Nrama: You also created a variant cover for Dark Agnes #1. What was it like drawing a very different Robert E. Howard character? How has your knowledge of the other eras of his mythos informed your take on Dark Agnes?
Cloonan: I can't say I was informed by other Robert E. Howard stories for Dark Agnes - it's very much a historical fiction, not a shared universe, sword and sorcery story or anything like that, so my vision of the character, when not drawn from the original stories, is pulled either straight from history, or done with the spirit of the stories in mind.
Nrama: Dark Agnes is a very interesting character with shades of some real historical badasses. In a line populated by barbarians, monster hunters, magic users, and more, what is Dark Agnes’ niche?
Cloonan: Niche is the right word. Seriously, it's been as much fun as it's been a challenge.
Mostly I want people to understand that even though she lives in the 1500's, Agnes is a thoroughly modern character. Like, if she was around today she'd be non-binary with she/her pronouns. This is a woman who escaped an abusive father, cut off all her hair and renounced her gender, started dressing in a man's doublet and britches, and is trying to prove herself an equal match for any swordsman - have I ever related to a character as strongly as Agnes?
And what could be more relevant to today's world than striving for the recognition of your actions and deeds, but constantly being held back by a society that doesn’t recognize your personhood? This is what Agnes is railing against, and in that respect it's a very modern tale indeed.
Nrama: You’ve got five issues to tell this Dark Agnes tale. Once that’s through, could you see yourself sticking with more Dark Agnes or other Howard-mythos tales?
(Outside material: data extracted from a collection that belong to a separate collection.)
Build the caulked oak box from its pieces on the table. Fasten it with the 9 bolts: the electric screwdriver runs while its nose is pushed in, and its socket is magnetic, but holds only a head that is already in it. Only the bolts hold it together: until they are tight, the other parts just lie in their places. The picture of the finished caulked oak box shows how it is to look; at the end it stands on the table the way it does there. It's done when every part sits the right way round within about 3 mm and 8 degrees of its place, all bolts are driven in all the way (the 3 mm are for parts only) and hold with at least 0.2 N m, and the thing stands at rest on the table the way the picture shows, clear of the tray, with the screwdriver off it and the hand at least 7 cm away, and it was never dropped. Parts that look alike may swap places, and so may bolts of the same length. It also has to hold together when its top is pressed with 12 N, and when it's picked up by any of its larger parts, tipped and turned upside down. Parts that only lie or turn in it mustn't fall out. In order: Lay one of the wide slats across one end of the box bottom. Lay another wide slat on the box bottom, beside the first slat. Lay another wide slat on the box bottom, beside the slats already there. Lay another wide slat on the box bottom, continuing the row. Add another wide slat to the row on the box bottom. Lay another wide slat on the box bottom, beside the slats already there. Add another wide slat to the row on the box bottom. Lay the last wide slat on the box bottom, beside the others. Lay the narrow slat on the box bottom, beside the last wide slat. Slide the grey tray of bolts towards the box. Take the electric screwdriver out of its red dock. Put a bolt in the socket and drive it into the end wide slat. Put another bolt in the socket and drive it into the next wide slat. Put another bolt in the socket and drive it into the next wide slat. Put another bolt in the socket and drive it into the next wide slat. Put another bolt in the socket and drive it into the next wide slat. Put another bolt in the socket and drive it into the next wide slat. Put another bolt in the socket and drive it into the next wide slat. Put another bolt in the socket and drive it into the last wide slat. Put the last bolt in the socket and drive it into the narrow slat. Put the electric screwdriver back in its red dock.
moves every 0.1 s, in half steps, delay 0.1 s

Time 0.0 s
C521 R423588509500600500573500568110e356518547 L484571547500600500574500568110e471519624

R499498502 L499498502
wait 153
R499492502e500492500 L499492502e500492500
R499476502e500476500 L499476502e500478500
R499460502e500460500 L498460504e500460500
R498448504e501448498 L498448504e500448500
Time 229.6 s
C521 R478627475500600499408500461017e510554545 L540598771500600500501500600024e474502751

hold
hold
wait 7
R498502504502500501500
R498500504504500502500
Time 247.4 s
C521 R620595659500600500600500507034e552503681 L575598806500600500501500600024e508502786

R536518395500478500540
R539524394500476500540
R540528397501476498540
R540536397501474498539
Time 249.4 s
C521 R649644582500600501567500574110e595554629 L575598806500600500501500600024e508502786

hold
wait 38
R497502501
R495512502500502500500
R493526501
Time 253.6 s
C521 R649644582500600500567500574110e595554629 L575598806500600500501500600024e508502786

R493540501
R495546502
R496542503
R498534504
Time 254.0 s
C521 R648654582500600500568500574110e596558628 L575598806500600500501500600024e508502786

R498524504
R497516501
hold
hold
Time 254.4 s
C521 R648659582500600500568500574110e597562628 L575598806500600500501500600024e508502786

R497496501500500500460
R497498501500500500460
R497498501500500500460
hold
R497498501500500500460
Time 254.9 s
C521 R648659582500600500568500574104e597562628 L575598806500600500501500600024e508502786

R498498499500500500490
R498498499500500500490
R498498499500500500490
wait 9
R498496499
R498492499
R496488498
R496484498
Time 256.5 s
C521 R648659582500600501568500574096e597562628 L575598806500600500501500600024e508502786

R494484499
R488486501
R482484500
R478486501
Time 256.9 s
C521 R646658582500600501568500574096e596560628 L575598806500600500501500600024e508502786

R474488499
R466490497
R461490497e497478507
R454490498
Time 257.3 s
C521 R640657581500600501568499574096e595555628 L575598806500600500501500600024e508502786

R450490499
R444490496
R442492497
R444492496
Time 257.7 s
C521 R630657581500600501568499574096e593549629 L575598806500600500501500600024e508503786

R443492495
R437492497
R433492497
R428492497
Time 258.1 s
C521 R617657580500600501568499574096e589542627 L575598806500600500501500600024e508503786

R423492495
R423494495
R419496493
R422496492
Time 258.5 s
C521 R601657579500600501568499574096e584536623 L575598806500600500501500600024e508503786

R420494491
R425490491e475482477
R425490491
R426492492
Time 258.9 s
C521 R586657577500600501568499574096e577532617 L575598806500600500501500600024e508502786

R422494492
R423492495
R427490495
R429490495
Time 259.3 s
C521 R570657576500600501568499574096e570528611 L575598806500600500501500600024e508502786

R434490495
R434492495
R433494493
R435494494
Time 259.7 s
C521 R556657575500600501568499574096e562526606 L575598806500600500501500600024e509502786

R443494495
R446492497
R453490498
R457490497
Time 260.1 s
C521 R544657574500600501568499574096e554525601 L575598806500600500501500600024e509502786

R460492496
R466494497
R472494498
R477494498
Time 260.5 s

Cloonan: Dark Agnes is a character that writes themselves. At five issues, I feel like I left the story at a good ending point for now, but of course I have ideas for a hundred adventures - and I know how I'd end the series as well. I feel good knowing that I've given Agnes an adventure worthy of her, and left her and Etienne in a place where they could easily pick up their adventures again.
Nrama: Bottom line, what can readers expect from this not-so-typical fantasy story?
Cloonan: Action, adventure, poison and intrigue, lies, disguises and backstabbing, a painful past, a tragic love, an execution, a nemesis, a feast, a duel at dawn, and a 16th century humanist girl gang that practices radical empathy. It's all there if you want it!
Oh, and murder. There's always a murder.